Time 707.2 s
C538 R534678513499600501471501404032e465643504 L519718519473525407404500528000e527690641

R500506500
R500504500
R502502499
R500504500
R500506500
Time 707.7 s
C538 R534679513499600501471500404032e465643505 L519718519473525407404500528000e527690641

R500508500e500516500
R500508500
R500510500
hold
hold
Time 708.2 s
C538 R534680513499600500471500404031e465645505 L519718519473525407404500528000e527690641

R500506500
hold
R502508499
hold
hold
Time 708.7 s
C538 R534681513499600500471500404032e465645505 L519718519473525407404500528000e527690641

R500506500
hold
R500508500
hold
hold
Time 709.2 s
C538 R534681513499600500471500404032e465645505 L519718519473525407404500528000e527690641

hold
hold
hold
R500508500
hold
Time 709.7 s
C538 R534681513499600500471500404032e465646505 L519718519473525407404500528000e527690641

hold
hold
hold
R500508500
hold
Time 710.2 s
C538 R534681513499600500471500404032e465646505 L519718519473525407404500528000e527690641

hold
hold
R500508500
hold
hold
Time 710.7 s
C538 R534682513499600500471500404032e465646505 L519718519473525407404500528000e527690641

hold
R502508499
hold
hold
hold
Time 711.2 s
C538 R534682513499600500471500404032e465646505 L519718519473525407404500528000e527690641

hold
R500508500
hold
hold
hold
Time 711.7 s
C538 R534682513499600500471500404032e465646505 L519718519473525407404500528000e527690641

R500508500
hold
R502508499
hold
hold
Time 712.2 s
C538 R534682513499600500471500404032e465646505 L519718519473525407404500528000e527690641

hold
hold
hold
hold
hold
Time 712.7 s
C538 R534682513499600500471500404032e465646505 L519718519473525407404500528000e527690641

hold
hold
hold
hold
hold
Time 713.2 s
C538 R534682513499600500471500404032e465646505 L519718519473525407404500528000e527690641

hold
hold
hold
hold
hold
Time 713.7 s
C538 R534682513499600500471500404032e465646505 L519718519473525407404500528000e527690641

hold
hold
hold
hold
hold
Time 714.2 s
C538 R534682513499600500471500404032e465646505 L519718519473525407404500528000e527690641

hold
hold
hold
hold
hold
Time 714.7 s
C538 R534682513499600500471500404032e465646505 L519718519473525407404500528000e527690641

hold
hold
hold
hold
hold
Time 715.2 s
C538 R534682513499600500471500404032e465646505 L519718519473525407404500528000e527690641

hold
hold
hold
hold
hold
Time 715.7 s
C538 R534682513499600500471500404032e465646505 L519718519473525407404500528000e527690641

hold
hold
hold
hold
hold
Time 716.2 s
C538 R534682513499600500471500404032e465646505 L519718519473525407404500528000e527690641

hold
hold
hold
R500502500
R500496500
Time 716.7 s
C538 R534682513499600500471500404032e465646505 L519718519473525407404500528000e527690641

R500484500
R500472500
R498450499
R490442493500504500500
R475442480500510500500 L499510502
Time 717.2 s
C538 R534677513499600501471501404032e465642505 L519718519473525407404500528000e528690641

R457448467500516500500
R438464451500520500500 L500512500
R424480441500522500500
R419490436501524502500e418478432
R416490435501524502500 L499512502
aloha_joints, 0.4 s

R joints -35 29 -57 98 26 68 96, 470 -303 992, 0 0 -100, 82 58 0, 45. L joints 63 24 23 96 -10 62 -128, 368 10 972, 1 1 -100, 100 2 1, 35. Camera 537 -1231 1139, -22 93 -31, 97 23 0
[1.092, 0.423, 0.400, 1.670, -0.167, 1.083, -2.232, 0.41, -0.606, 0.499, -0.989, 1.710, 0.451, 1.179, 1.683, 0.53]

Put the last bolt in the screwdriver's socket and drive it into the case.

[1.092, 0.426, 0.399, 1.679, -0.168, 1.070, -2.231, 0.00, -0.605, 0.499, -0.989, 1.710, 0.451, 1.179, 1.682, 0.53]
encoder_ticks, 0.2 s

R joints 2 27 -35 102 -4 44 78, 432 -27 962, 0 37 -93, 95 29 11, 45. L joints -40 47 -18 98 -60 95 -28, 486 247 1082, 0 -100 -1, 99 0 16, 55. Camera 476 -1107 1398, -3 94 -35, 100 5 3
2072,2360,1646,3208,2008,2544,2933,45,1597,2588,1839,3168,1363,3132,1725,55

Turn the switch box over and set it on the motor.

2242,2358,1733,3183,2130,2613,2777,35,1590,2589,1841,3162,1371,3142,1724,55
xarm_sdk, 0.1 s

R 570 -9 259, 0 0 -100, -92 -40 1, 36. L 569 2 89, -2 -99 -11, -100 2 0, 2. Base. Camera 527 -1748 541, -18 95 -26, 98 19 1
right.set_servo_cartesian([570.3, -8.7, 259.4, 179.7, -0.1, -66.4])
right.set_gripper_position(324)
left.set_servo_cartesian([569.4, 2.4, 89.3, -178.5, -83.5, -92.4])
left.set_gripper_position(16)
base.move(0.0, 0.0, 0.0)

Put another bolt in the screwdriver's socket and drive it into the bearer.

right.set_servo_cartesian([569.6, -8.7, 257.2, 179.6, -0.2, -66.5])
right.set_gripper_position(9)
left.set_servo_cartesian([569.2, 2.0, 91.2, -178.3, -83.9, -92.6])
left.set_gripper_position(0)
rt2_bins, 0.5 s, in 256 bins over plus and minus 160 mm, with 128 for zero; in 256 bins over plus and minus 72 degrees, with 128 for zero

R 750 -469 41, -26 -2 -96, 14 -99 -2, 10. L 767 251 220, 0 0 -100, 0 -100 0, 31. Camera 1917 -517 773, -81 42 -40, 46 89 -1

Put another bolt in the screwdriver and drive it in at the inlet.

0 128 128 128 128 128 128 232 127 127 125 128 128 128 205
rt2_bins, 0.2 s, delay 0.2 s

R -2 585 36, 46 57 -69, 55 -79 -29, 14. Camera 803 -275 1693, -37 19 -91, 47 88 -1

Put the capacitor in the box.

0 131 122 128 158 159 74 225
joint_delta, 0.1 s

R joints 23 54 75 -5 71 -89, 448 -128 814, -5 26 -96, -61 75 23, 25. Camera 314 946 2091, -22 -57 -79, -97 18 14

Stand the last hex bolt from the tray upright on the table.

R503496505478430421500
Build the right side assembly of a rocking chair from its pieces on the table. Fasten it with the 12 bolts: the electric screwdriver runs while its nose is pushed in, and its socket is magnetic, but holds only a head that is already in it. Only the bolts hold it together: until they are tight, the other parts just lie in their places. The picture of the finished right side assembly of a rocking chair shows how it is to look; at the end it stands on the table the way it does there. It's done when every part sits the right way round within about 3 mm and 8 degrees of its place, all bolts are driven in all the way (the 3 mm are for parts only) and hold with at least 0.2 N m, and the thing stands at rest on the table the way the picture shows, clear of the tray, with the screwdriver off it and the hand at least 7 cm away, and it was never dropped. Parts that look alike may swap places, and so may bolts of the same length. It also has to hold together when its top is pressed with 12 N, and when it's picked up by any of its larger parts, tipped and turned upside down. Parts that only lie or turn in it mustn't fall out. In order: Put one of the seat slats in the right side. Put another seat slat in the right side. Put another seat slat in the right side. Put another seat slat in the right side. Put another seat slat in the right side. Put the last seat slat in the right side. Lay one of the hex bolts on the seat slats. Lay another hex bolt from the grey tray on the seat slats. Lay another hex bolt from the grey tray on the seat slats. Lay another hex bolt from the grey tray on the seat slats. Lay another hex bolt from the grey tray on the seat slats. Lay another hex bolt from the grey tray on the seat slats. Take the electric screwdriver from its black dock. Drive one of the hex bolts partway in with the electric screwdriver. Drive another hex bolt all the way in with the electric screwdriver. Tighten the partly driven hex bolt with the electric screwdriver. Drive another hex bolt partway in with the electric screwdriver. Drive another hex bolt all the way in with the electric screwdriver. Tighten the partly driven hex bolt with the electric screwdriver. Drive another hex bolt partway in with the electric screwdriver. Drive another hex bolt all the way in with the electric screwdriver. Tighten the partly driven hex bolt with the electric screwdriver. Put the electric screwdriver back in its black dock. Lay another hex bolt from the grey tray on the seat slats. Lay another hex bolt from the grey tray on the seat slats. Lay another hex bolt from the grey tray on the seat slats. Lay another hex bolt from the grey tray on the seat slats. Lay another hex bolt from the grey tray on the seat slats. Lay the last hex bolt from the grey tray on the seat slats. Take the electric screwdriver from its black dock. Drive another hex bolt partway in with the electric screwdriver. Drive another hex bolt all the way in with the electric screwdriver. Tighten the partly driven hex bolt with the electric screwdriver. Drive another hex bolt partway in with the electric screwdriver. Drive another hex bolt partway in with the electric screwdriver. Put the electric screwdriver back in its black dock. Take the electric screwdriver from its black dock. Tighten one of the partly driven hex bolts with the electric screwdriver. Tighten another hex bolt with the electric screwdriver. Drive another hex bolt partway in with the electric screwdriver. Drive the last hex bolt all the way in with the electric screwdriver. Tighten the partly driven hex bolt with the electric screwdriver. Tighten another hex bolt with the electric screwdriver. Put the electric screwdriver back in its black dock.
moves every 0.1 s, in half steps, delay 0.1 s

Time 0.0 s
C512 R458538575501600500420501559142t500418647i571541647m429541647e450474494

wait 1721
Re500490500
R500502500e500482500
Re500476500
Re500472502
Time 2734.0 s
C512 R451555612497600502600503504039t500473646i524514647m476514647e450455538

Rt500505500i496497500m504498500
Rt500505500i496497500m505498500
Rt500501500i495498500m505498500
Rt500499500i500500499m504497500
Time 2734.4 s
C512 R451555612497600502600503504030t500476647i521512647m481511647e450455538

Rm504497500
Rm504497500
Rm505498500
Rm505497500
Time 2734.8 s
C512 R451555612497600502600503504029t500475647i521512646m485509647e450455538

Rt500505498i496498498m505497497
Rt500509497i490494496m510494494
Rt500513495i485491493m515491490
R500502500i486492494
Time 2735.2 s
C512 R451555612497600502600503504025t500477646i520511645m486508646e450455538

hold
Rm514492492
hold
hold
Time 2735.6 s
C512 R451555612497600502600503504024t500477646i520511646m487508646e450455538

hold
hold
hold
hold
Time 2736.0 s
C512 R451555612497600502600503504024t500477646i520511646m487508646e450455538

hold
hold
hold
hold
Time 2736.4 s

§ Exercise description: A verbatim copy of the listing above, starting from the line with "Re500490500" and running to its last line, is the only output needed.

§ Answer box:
Re500490500
R500502500e500482500
Re500476500
Re500472502
Time 2734.0 s
C512 R451555612497600502600503504039t500473646i524514647m476514647e450455538

Rt500505500i496497500m504498500
Rt500505500i496497500m505498500
Rt500501500i495498500m505498500
Rt500499500i500500499m504497500
Time 2734.4 s
C512 R451555612497600502600503504030t500476647i521512647m481511647e450455538

Rm504497500
Rm504497500
Rm505498500
Rm505497500
Time 2734.8 s
C512 R451555612497600502600503504029t500475647i521512646m485509647e450455538

Rt500505498i496498498m505497497
Rt500509497i490494496m510494494
Rt500513495i485491493m515491490
R500502500i486492494
Time 2735.2 s
C512 R451555612497600502600503504025t500477646i520511645m486508646e450455538

hold
Rm514492492
hold
hold
Time 2735.6 s
C512 R451555612497600502600503504024t500477646i520511646m487508646e450455538

hold
hold
hold
hold
Time 2736.0 s
C512 R451555612497600502600503504024t500477646i520511646m487508646e450455538

hold
hold
hold
hold
Time 2736.4 s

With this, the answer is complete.